Common to unique explained variance ratio = \frac{Explained common variance}{Explained un i que variance} = \frac{ECV}{EUV}

(17)

When considered by themselves, the viability of composite and subscale scores would be best supported by high values for G and global D coefficients coupled, respectively, with high ECV coefficients for composites and high EUV coefficients for subscales. Reporting both composite and subscale scores would be best supported by high values for G and global D coefficients and more of a balance in values for ECV and EUV coefficients [26].

The second procedure we describe was developed by Haberman ([46]; additionally, see [47,48]) to determine whether a subscale’s observed scores better estimate the subscale’s true scores than do the composite’s observed scores. Vispoel, Lee, Hong, and Chen [49] later adapted Haberman’s procedure to GT designs by substituting the universe score for the true score estimation. Haberman’s [46] original procedure required the calculation of indices representing proportional reductions in mean squared error (PRMSE) when estimating the subscale’s true scores based on observed scores from the subscale and composite. A subscale would demonstrate added value if its PRMSE estimate exceeded that for its associated composite. To simplify this procedure further, Feinberg and Wainer [50] recommended forming the value-added ratio (VAR) shown in Equation (18) in which the PRMSE for the subscale is divided by the PRMSE for the composite. A subscale’s added values is increasingly supported as its VAR deviates upwardly from one.

Value - Added Ratio (VAR) = \frac{P R M S E (s u b s c a l e)}{P R M S E (c o m p o s i t e)}

(18)

Vispoel, Lee, Hong, and Chen [49] noted that the PRMSE index for a subscale reduces to its reliability coefficient (conventional or GT-based), and the corresponding PRMSE index for its composite can be estimated using Equation (19).

PRMS E_{(Composite)} = \frac{{({\hat{σ}}_{(S u b s c a l e_{j})}^{2} * E s t i m a t e d R e l i a b i l i t y_{(S u b s c a l e_{j})} + \sum_{J \neq k} {\hat{σ}}_{(S u b s c a l e_{j}, S u b s c a l e_{k})})}^{2}}{{\hat{σ}}_{(S u b s c a l e_{j})}^{2} * E s t i m a t e d R e l i a b i l i t y_{(C o m p o s i t e)} * {\hat{σ}}_{(C o m p o s i t e)}^{2}}

(19)

2.3. Confidence Intervals

Applications of GT are based on three primary assumptions: (a) the universe(s) of generalization is/are clearly defined, (b) facet conditions are experimentally independent, and (c) scores are expressed on equal interval metrics [1] (p. 145).

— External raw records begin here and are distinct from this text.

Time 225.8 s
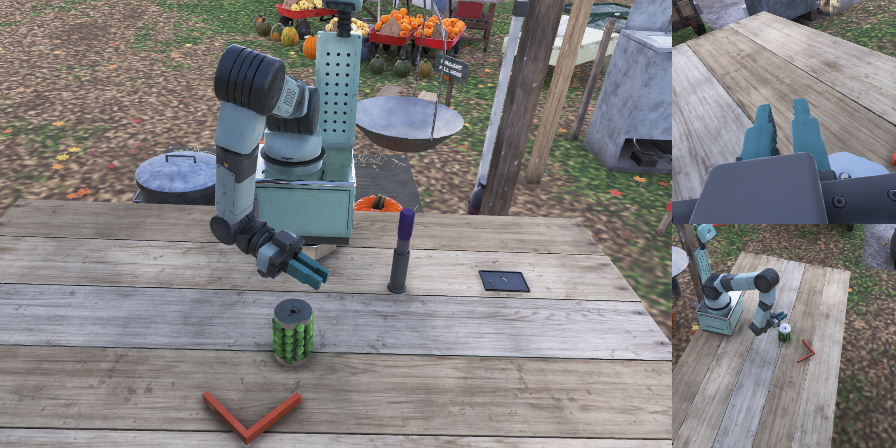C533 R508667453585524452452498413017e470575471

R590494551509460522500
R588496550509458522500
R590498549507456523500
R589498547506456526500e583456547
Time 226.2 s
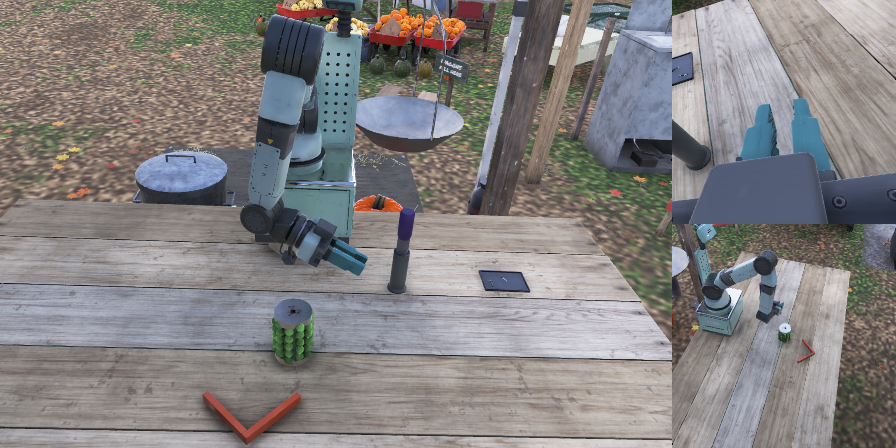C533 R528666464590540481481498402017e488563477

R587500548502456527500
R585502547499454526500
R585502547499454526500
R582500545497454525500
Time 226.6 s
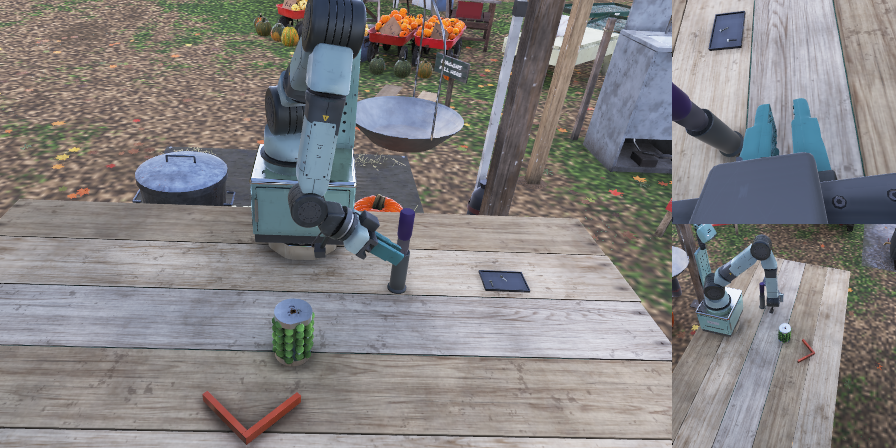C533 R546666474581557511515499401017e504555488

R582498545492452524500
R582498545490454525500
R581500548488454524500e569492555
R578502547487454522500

Consistent with ANOVA procedures that form the foundation for GT analyses, facet conditions (items, occasions, raters, etc.) are typically treated as being unordered [1]. As previously noted, facet conditions included in the generalizability study also are considered randomly sampled from or exchangeable with others within the broader universe(s) from which they are drawn. However, because no explicit assumptions are made about the content of the universe or statistical properties of scores, fit indices for the overall GT-SEM are not required. Instead, Monte Carlo confidence intervals can be built around estimates of variance components, G coefficients, D coefficients, and proportions of measurement error to evaluate their trustworthiness. An advantage of doing GT analyses using the lavaan SEM package in R [51,52] is that results can be linked to the semTools package [53] to build such intervals to any desired degree of confidence. Accordingly, we provide 95% confidence intervals for all relevant indices when reporting results for BFI-2 open-mindedness composite and subscales later in this article.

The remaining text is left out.